调试正则的工具: http://grokdebug.herokuapp.com/
注意:add 的field或者tag或者解析时字段的命令一定不能是关键字,如type
解析例子:
input {
beats {
add_field => {"myid"=>"nginx"}
port => 5043
}
beats {
add_field => {"myid"=>"java"}
port =>5044
}
}
filter {
if [myid] == "nginx" {
grok {
match => {
"message" => "^(?<domain>%{IP:ip}|(?:%{NOTSPACE:subsite}\.)?(?<site>[-a-zA-Z0-9]+?).com|%{NOTSPACE:unknown}) %{IPORHOST:dayuip} - (?<user>[a-zA-Z\.\@\-\+_%]+) \[%{HTTPDATE:timestamp}\] \"%{WORD:verb} (?<request_path>(?<biz>\/[^/?]*)%{URIPATH:}?)(?:%{URIPARAM:request_param})?
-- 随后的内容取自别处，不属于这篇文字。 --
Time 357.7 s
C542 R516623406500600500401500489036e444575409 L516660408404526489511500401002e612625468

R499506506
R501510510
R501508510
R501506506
HTTP/%{NUMBER:httpversion}\" %{NUMBER:response} (?:%{NUMBER:bytes}|-) (?:%{BASE10NUM:request_duration}|-) (?:\"(?:%{URI:referrer}|-)\"|%{QS:referrer}) %{QS:agent} \"(?:%{IPORHOST:clientip}(?:[^\"]*)|-)\" %{QS:uidgot} %{QS:uidset} \"(?:[^\" ]* )*(?<upstream>[^ \"]*|-)\"$"
}
}
date {
locale => "en"
timezone => "Asia/Shanghai"
match => [ "timestamp", "dd/MMM/yyyy:HH:mm:ss Z" ]
}
mutate {
convert => { "bytes" => "integer" "request_duration" => "float"}
}
}
if [myid] == "java" {
if [source] =~ /.+-phplog.log/ {
grok {
match => {
"message" => "\[entry\]\[ts\](?<ts>.*)\[/ts\]\[lv\](?<lv>.*)\[/lv\]\[th\](?<th>.*)\[/th\]\[lg\](?<lg>.*)\[/lg\]\[cl\](?<cl>.*)\[/cl\]\[m\](?<m>.*)\[/m\]\[ln\](?<ln>.*)\[/ln\]\[bsid\](?<bsid>.*)\[/bsid\]\[esid\](?<esid>.*)\[/esid\]\[txt\](?<txt>.*)\[/txt\]\[proj\](?<proj>.*)\[/proj\]\[iid\](?<iid>.*)\[/iid\]\[file\](?<file>.*)\[/file\]\[ex\](?<ex>.*)\[/ex\]\[type\](?<logtype>.*)\[/type\]\[/entry\]"
}
}
mutate {
#去掉没用的字段
remove_field => ["type","logtype"]
}
} else {
grok {
match => {
"message" => "\[entry\]\[ts\](?<ts>.*)\[/ts\]\[lv\](?<lv>.*)\[/lv\]\[th\](?<th>.*)\[/th\]\[lg\](?<lg>.*)\[/lg\]\[cl\](?<cl>.*)\[/cl\]\[m\](?<m>.*)\[/m\]\[ln\](?<ln>.*)\[/ln\]\[bsid\](?<bsid>.*)\[/bsid\]\[esid\](?<esid>.*)\[/esid\](\[cmid\](?<cmid>.*)\[/cmid\])?\[txt\](?<txt>.*)\[/txt\]\[ex\](?<ex>.*)\[/ex\]\[/entry\]"
}
}
grok {
match => {
"source" => "(?<proj>[^/]+)-(?<iid>\w+)-\w+\.log"
}
}
}
mutate {
rename => {
"source" => "file"
"offset" => "seq"
}
}
mutate {
#去掉没用的字段
remove_field => ["input_type","count","tags","message","@version","beat","fields","offset","source"]
}
date {
match => ["ts",'yyyy-MM-dd$HH:mm:ss.SSS','yyyy-MM-dd$HH:mm:ss.SSSZ']
}
} # endif_javalog
}
output{
if [myid] == "nginx" {
elasticsearch {
hosts => ["192.168.5.201:9200"]
index => "log-nginx-%{+YYYY.MM.dd}"
}
http {
format=>"json"
http_method=>"post"
# # url => "http://192.168.1.68:8990/api/v1/metrics"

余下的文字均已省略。